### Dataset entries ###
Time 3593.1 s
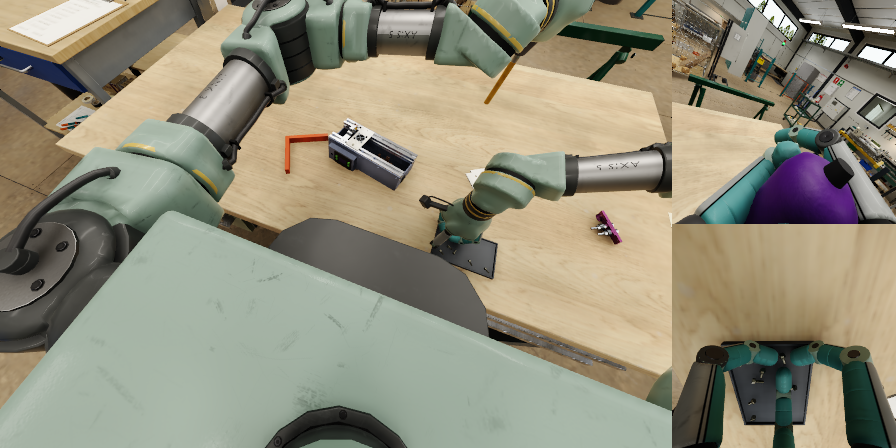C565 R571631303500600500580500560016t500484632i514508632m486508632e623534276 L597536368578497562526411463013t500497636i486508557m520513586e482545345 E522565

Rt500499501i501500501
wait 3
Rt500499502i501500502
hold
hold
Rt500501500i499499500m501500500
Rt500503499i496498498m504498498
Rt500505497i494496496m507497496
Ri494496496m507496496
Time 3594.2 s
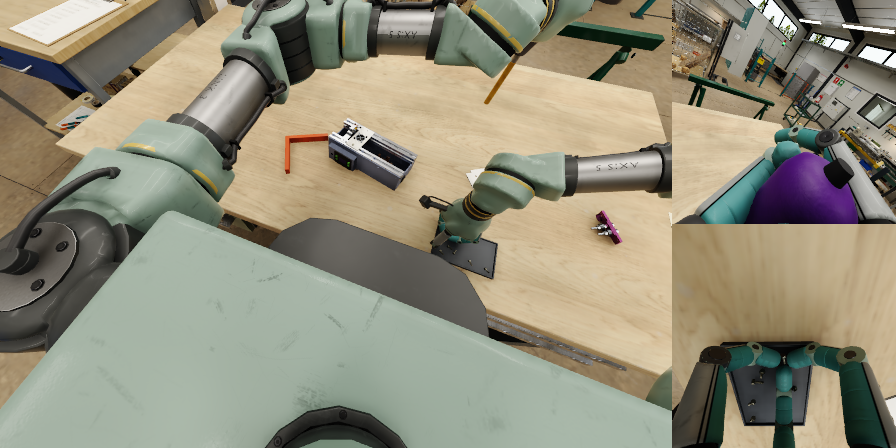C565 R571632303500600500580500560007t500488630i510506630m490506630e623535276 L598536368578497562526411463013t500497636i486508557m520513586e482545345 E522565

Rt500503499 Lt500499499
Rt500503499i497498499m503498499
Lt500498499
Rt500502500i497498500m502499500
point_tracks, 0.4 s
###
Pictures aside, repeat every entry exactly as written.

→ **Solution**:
Time 3593.1 s
C565 R571631303500600500580500560016t500484632i514508632m486508632e623534276 L597536368578497562526411463013t500497636i486508557m520513586e482545345 E522565

Rt500499501i501500501
wait 3
Rt500499502i501500502
hold
hold
Rt500501500i499499500m501500500
Rt500503499i496498498m504498498
Rt500505497i494496496m507497496
Ri494496496m507496496
Time 3594.2 s
C565 R571632303500600500580500560007t500488630i510506630m490506630e623535276 L598536368578497562526411463013t500497636i486508557m520513586e482545345 E522565

Rt500503499 Lt500499499
Rt500503499i497498499m503498499
Lt500498499
Rt500502500i497498500m502499500
point_tracks, 0.4 s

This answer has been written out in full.